Given that definition, the following works and evaluates true:

        string inputEBNF = "a=\"5\";";
        var ebnfParserResult = ebnfParser.Parse(inputEBNF, "grammar");

However, if you changed the "5" to a literal though, which is invalid EBNF, you won't get an error, you'll get infinite recursion.

        string inputEBNF = "a=5;";
        var ebnfParserResult = ebnfParser.Parse(inputEBNF, "grammar");
        var exit = ebnfParser.CancelAllParsing;

The value of exit will be true, because the parser will go up to MaxLevel in recursion and I shut it off at that point, otherwise it would keep on going until a StackOverflowException.

It's when earlier blocks in the JSON config like rhsBlockComma call later blocks rhs that the problem starts.

In my code you'll see that Parser.Parse calls a method called Check: https://github.com/JohnnyErnest/LexerParser/blob/main/Program.cs#L1017

Check will then call CheckSequence: https://github.com/JohnnyErnest/LexerParser/blob/main/Program.cs#L954 which will check each section of a sequence, calling CheckSequenceSection https://github.com/JohnnyErnest/LexerParser/blob/main/Program.cs#L843

CheckSequenceSection looks through each lexer token in a JSON section's tokenList first, and then looks through each sequence in the section's sequenceList, and call CheckSequence on each sequence, which does a single recursion.

Normally that works fine if the input is valid. If not, a variable level is tracked and if it goes beyond MaxLevel then aborting occurs. I also needed to add a preemptive return before CheckSequence from CheckSequenceSection or else it would just keep doing recursions until a StackOverflowException.

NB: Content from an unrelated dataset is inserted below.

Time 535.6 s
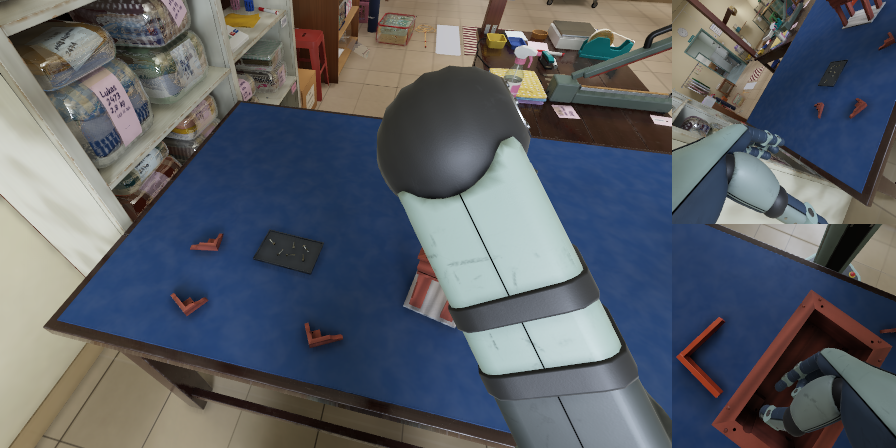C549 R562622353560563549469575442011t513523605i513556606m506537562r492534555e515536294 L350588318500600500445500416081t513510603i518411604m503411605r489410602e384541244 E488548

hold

What are some other methods to early detect recursion problems from malformed input?


Solution

  • Answer is explained better here: https://stackoverflow.com/a/20179940/5556724

    The version of EBNF on Wikipedia is written like so:

    rhs = identifier
         | terminal
         | "[" , rhs , "]"
         | "{" , rhs , "}"
         | "(" , rhs , ")"
         | rhs , "|" , rhs
         | rhs , "," , rhs ;
    

    but should be written like so:

    primary = identifier
            | terminal
            | "[" , rhs , "]"
            | "{" , rhs , "}"
            | "(" , rhs , ")"
            ;
    factor  = primary , { "|" , primary } ;
    rhs     = factor ,  { "," , factor } ;
    

    otherwise there is a FIRST/FIRST conflict.